Tags: #Gay, #Fiction

—Regresas a España en seis días. ¡Seis días, Martín! ¡Dentro de una semana estarás de nuevo trabajando en Madrid!

—Joder, Luigi, no me contagies tu negatividad —le dije—. Con esa actitud no me vais a casar nunca. ¡Déjame cometer mis propios errores!

—Pues ya es hora de que aciertes de una puta vez.

—Yo también te quiero —respondí, justo en el momento en que un sms se coló en la bandeja de entrada de mi teléfono móvil—. Schsssss. ¡Cállate! ¡Un mensaje de Sasha!

Martin, ¿tienes planes para los próximos cinco días? Muak.

—No contestes todavía —me dijo Luigi—. ¡Que espere!

A los cuarenta y cinco minutos, atragantado por la histeria, respondí:

Soy todo tuyo. Muak.

Dando muestras de una madurez y un autocontrol envidiables, Sasha me devolvió el mensaje segundos después:

Prepara tu maleta. Pasaré a buscarte esta tarde a las 3. Muak.

—¿Adonde vamos? —Silencio. El ruso sabía mantener un secreto—. ¿No me puedes dar una pista? Acabas de coger un desvío hacia el aeropuerto.

Silencio. Supuse que tantas décadas de dictadura del proletariado y gulag en el hielo habían impreso la discreción y el sigilo en el carácter nacional soviético. Mis sospechas se cumplieron, y Sasha aparcó su coche en uno de los parkings que escoltan el Miami International Airport. Volví a buscarle con la mirada, tratando de descifrar alguna pista sobre nuestro destino, pero me choqué con su gesto diabólico e impenetrable. Sasha estaba moviendo los hilos del secretismo con destreza y a traición: me obligó a esperar a más de cuatro metros del mostrador de facturación mientras conseguía las tarjetas de embarque, permaneció callado cuando cruzábamos el control de seguridad y me secuestró en la cafetería hasta el despegue del avión.

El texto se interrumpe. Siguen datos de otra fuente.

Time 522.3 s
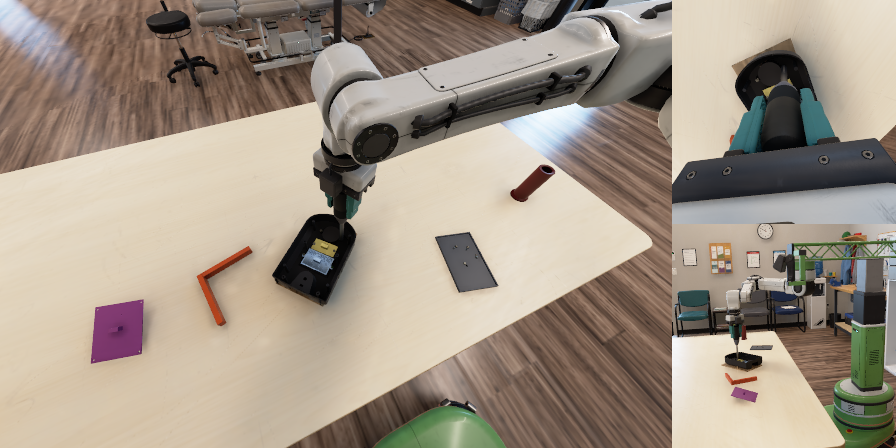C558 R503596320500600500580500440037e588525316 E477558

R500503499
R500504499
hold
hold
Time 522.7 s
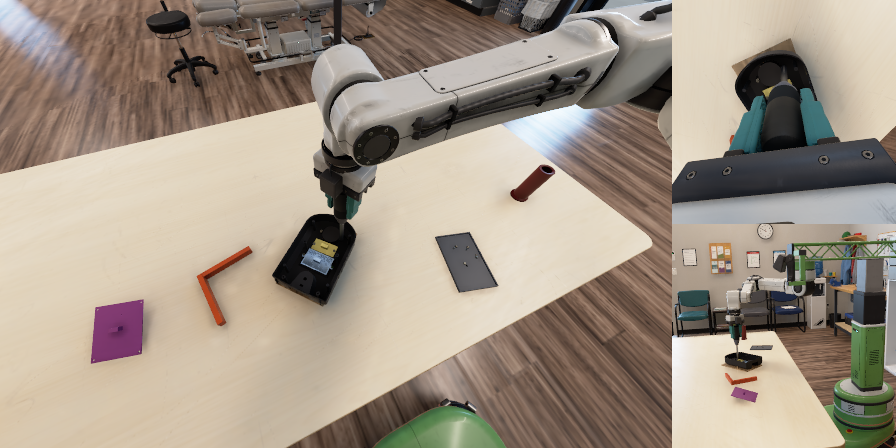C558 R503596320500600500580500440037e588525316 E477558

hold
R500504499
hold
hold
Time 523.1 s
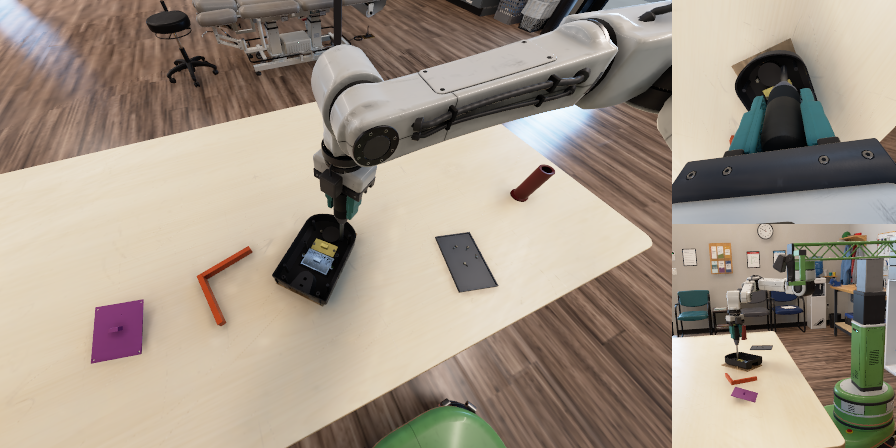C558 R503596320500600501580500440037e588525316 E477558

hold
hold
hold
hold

—Cuando lleguemos a la puerta de embarque, prométeme que no vas a mirar la pantalla hasta que te dé permiso, ¿de acuerdo?

Le obedecí, siguiéndole a través de los pasillos de vidrio y megáfonos como un huérfano desorientado. Mientras me chocaba con algunos viajantes adheridos a sus maletas, empecé a pastorear un pequeño conflicto interno: me halagaba su ceremonial, y no saber nada aceleró los latidos del morbo. Pero, al mismo tiempo, caminar sin rumbo fijo detrás de él despertó mis instintos más sumisos; me molestaba obedecer sin rechistar. Cuando llegamos a la puerta 26, tuve que dar la espalda al monitor con la información de nuestro vuelo. La cola empezó a avanzar, y Sasha no tuvo más remedio que deshacer la intriga. Me cogió una mano y, orgulloso, me colocó frente a la pantalla. Sólo entonces, por fin, la tecnología digital habló para siempre: vuelo AD 5511. San Juan de Puerto Rico.

La Isla de los Cangrejos, como la llamaban los indígenas en sus días de hogueras y taparrabos, pasó de mano en mano hasta encontrar su hueco en los libros. Más o menos como un servidor. Los primeros intrusos fueron Colón y compañía, que anclaron sus carabelas en la costa para quedarse. Holanda e Inglaterra, que también se batían el cobre por allí, dieron algunos zarpazos de conquista, pero no lograron reventar el chiringuito de Isabel la Católica. Hasta que en 1898,
annus horribilis
para España y sus confines, Puerto Rico pasó a ser botín de guerra de Estados Unidos. Hoy, este archipiélago de las Antillas es un Estado Libre Asociado; una fórmula inventada por los secuaces de George Washington para maquillar su dominio sobre el territorio con cierta autonomía y una Constitución supervisada. Algo así como «ni contigo ni sin ti».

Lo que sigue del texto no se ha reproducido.